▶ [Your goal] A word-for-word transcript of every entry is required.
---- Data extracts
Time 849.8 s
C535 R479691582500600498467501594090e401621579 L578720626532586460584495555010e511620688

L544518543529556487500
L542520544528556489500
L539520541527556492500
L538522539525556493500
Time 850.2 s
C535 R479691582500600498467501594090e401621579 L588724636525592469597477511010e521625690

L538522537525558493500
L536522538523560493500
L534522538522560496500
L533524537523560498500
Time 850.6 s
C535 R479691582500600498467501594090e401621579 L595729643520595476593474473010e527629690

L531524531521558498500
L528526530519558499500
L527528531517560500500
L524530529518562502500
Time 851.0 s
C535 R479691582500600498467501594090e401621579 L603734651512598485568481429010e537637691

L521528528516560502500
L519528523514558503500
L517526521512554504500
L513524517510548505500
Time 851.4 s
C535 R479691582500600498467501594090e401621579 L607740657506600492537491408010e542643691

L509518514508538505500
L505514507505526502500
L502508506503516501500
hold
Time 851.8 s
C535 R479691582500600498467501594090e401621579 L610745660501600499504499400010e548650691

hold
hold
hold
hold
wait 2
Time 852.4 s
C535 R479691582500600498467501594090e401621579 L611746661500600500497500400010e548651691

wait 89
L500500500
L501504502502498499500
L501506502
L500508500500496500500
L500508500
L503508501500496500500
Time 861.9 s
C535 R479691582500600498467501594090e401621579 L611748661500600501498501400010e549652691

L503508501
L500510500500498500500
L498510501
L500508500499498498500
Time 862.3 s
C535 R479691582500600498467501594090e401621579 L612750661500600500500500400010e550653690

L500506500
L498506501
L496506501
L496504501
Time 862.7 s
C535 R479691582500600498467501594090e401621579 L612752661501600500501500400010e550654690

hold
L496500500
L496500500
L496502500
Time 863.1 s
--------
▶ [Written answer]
Time 849.8 s
C535 R479691582500600498467501594090e401621579 L578720626532586460584495555010e511620688

L544518543529556487500
L542520544528556489500
L539520541527556492500
L538522539525556493500
Time 850.2 s
C535 R479691582500600498467501594090e401621579 L588724636525592469597477511010e521625690

L538522537525558493500
L536522538523560493500
L534522538522560496500
L533524537523560498500
Time 850.6 s
C535 R479691582500600498467501594090e401621579 L595729643520595476593474473010e527629690

L531524531521558498500
L528526530519558499500
L527528531517560500500
L524530529518562502500
Time 851.0 s
C535 R479691582500600498467501594090e401621579 L603734651512598485568481429010e537637691

L521528528516560502500
L519528523514558503500
L517526521512554504500
L513524517510548505500
Time 851.4 s
C535 R479691582500600498467501594090e401621579 L607740657506600492537491408010e542643691

L509518514508538505500
L505514507505526502500
L502508506503516501500
hold
Time 851.8 s
C535 R479691582500600498467501594090e401621579 L610745660501600499504499400010e548650691

hold
hold
hold
hold
wait 2
Time 852.4 s
C535 R479691582500600498467501594090e401621579 L611746661500600500497500400010e548651691

wait 89
L500500500
L501504502502498499500
L501506502
L500508500500496500500
L500508500
L503508501500496500500
Time 861.9 s
C535 R479691582500600498467501594090e401621579 L611748661500600501498501400010e549652691

L503508501
L500510500500498500500
L498510501
L500508500499498498500
Time 862.3 s
C535 R479691582500600498467501594090e401621579 L612750661500600500500500400010e550653690

L500506500
L498506501
L496506501
L496504501
Time 862.7 s
C535 R479691582500600498467501594090e401621579 L612752661501600500501500400010e550654690

hold
L496500500
L496500500
L496502500
Time 863.1 s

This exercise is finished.